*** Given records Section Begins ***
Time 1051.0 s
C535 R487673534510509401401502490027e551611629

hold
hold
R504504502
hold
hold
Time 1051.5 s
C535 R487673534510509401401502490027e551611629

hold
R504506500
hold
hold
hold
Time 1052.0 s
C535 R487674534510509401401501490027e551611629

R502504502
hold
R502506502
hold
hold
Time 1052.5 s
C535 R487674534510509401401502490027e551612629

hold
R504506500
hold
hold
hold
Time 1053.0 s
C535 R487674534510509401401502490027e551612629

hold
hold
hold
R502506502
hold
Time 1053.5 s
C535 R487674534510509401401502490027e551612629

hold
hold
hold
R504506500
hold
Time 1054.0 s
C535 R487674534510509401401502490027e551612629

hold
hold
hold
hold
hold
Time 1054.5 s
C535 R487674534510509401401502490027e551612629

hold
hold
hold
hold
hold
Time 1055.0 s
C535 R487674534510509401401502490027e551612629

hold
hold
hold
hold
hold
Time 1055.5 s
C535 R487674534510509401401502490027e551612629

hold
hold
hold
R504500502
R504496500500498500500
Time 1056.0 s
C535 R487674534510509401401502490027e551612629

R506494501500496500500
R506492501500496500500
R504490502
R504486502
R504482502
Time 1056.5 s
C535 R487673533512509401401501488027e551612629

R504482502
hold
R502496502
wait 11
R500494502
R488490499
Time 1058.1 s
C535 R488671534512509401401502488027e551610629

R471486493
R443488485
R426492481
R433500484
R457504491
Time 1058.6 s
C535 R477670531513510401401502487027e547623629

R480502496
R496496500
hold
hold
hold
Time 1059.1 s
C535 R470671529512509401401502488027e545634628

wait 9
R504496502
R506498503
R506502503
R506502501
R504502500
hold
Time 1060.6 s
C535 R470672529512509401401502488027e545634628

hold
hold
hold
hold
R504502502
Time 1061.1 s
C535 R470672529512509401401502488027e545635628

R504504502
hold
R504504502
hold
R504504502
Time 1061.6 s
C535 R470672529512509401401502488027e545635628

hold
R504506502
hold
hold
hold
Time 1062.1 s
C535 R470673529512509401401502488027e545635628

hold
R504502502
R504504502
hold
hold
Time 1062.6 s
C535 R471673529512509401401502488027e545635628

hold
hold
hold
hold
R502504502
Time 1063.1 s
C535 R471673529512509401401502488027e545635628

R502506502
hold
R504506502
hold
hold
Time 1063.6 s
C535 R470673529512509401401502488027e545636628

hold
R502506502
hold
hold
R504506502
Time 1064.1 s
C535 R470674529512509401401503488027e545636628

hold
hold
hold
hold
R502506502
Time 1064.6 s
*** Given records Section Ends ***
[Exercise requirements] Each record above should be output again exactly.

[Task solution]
Time 1051.0 s
C535 R487673534510509401401502490027e551611629

hold
hold
R504504502
hold
hold
Time 1051.5 s
C535 R487673534510509401401502490027e551611629

hold
R504506500
hold
hold
hold
Time 1052.0 s
C535 R487674534510509401401501490027e551611629

R502504502
hold
R502506502
hold
hold
Time 1052.5 s
C535 R487674534510509401401502490027e551612629

hold
R504506500
hold
hold
hold
Time 1053.0 s
C535 R487674534510509401401502490027e551612629

hold
hold
hold
R502506502
hold
Time 1053.5 s
C535 R487674534510509401401502490027e551612629

hold
hold
hold
R504506500
hold
Time 1054.0 s
C535 R487674534510509401401502490027e551612629

hold
hold
hold
hold
hold
Time 1054.5 s
C535 R487674534510509401401502490027e551612629

hold
hold
hold
hold
hold
Time 1055.0 s
C535 R487674534510509401401502490027e551612629

hold
hold
hold
hold
hold
Time 1055.5 s
C535 R487674534510509401401502490027e551612629

hold
hold
hold
R504500502
R504496500500498500500
Time 1056.0 s
C535 R487674534510509401401502490027e551612629

R506494501500496500500
R506492501500496500500
R504490502
R504486502
R504482502
Time 1056.5 s
C535 R487673533512509401401501488027e551612629

R504482502
hold
R502496502
wait 11
R500494502
R488490499
Time 1058.1 s
C535 R488671534512509401401502488027e551610629

R471486493
R443488485
R426492481
R433500484
R457504491
Time 1058.6 s
C535 R477670531513510401401502487027e547623629

R480502496
R496496500
hold
hold
hold
Time 1059.1 s
C535 R470671529512509401401502488027e545634628

wait 9
R504496502
R506498503
R506502503
R506502501
R504502500
hold
Time 1060.6 s
C535 R470672529512509401401502488027e545634628

hold
hold
hold
hold
R504502502
Time 1061.1 s
C535 R470672529512509401401502488027e545635628

R504504502
hold
R504504502
hold
R504504502
Time 1061.6 s
C535 R470672529512509401401502488027e545635628

hold
R504506502
hold
hold
hold
Time 1062.1 s
C535 R470673529512509401401502488027e545635628

hold
R504502502
R504504502
hold
hold
Time 1062.6 s
C535 R471673529512509401401502488027e545635628

hold
hold
hold
hold
R502504502
Time 1063.1 s
C535 R471673529512509401401502488027e545635628

R502506502
hold
R504506502
hold
hold
Time 1063.6 s
C535 R470673529512509401401502488027e545636628

hold
R502506502
hold
hold
R504506502
Time 1064.1 s
C535 R470674529512509401401503488027e545636628

hold
hold
hold
hold
R502506502
Time 1064.6 s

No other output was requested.